Los Angeles Clippers — Cleveland Cavaliers
Obie drużyny walczą o przewagę parkietu w pierwszej rundzie play-offów swoich konferencji. Mimo tego w dzisiejszym meczu po stronie gospodarzy nieobecny był Kawhi Leonard, a po stronie gości zabrakło Donovana Mitchella.
Pierwsza połowa spotkania przebiegła pod dyktando Cavs, którzy grali fantastyczną koszykówkę po atakowanej stronie parkietu. W dwóch pierwszych kwartach podopieczni J.B. Bickerstaffa trafili 29 z 48 rzutów z gry (60,4%) oraz 9 z 18 prób zza łuku (50%). Dodatkowo goście świetnie dzielili się piłką, rozdając aż 18 asyst, a także zaliczyli aż dziewięć przechwytów. Tym sposobem po 24 minutach Cavaliers prowadzili aż 80:59, a po sześciu minutach trzeciej odsłony ich przewaga wzrosła do 26 punktów!
Od tego momentu coś się jednak zmieniło — ofensywna gra przyjezdnych przestała funkcjonować, a po drugiej stronie parkietu sygnał do odrabiania strat wysłał Paul George (39pkt/11zb/7as). W czwartej kwarcie skrzydłowy Clippers grał jak z nut, zdobywając aż 23 punkty, w tym te najważniejsze na siedem sekund przed końcem spotkania. To właśnie wtedy “PG13” zdecydował się na indywidualną akcję, a trafiony rzut z półdystansu zapewnił gospodarzom prowadzenie 120:118. Szansę na odpowiedź miał jeszcze Darius Garland (28pkt/5zb/8as/5prz), ale George zablokował jego rzut, a próba Maxa Strusa (20pkt/4zb/9as) okazała się niecelna.
— Wiedzieliśmy, że wciąż możemy odrobić straty, a ja zacząłem grać zdecydowanie bardziej agresywnie. Z kolei w ostatniej akcji byłem pewny siebie, to był wola zwycięstwa — podsumował Paul George.
Zwycięstwo niemal zapewnia Clippersom czwarte miejsce w Konferencji Zachodniej.

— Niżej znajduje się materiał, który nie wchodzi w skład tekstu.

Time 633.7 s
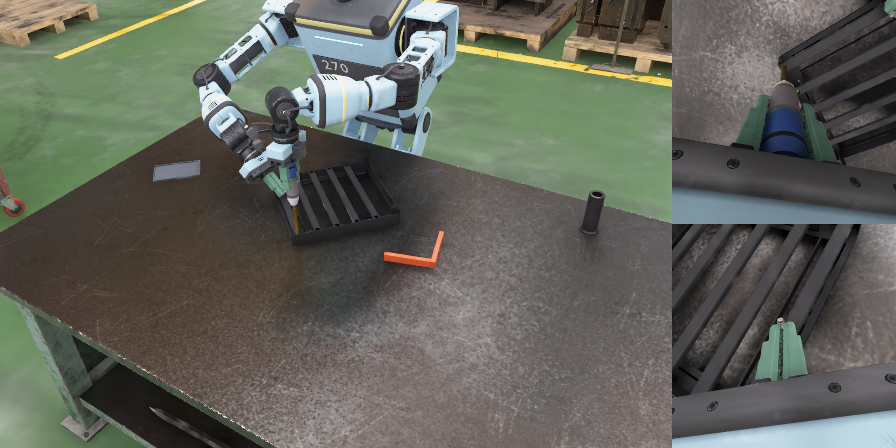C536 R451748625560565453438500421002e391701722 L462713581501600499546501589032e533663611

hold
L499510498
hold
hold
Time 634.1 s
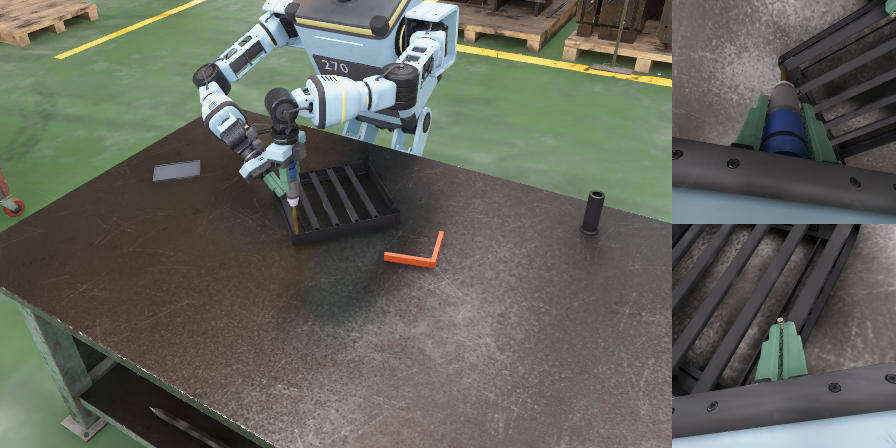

Z kolei Cavaliers dopiero co byli jeden mecz od drugich Bucks, a tymczasem trzecia kolejna porażka sprawiła, że spadli na piątą lokatę na wschodzie.
Dallas Mavericks — Houston Rockets
Jeszcze więcej emocji towarzyszyło spotkaniu w Dallas, gdzie miejscowi Mavericks podejmowali Houston Rockets. Obie drużyny przystępowały do rywalizacji nieco osłabione, ponieważ w ekipie gospodarzy zabrakło Josha Greena oraz Derecka Lively’ego, a po stronie gości nie było Alperena Senguna.
Ostatnia seria porażek “Rakiet” sprawiła, że ich szanse na awans do play-inów spadły niemal do zera. Mimo tego zawodnicy wyszli na parkiet w American Airlines Center w pełni gotowi i po kapitalnym początku zbudowali dwucyfrową przewagę już w pierwszej kwarcie meczu. Fenomenalnie prezentował się Jalen Green (21pkt/6zb/8as/2prz), który w dwanaście minut zdobył piętnaście “oczek”, trafiając 6 z 7 rzutów z gry. Z kolei w drugiej odsłonie różnica między zespołami wzrosła do 22 punktów i wszystko wskazywało na to, że będziemy świadkami niemałej niespodzianki.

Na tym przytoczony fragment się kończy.